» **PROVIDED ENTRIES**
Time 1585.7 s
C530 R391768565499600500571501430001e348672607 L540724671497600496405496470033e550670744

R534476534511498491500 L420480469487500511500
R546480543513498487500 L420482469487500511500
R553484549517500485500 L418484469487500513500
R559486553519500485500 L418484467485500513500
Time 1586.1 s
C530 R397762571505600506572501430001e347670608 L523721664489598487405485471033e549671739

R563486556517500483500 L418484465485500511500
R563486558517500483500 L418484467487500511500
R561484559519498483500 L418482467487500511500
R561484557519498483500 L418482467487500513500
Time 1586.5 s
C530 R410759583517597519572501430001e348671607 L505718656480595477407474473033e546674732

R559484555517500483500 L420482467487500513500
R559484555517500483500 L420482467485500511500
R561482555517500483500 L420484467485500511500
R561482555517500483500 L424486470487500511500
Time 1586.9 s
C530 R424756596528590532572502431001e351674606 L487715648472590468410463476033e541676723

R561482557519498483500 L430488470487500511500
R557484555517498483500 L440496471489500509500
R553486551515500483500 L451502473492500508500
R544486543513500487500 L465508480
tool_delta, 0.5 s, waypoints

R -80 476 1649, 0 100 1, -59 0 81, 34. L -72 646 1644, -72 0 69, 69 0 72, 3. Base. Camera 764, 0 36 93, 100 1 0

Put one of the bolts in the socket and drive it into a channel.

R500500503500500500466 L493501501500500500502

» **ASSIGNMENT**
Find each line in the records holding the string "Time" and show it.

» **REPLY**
Time 1585.7 s
Time 1586.1 s
Time 1586.5 s
Time 1586.9 s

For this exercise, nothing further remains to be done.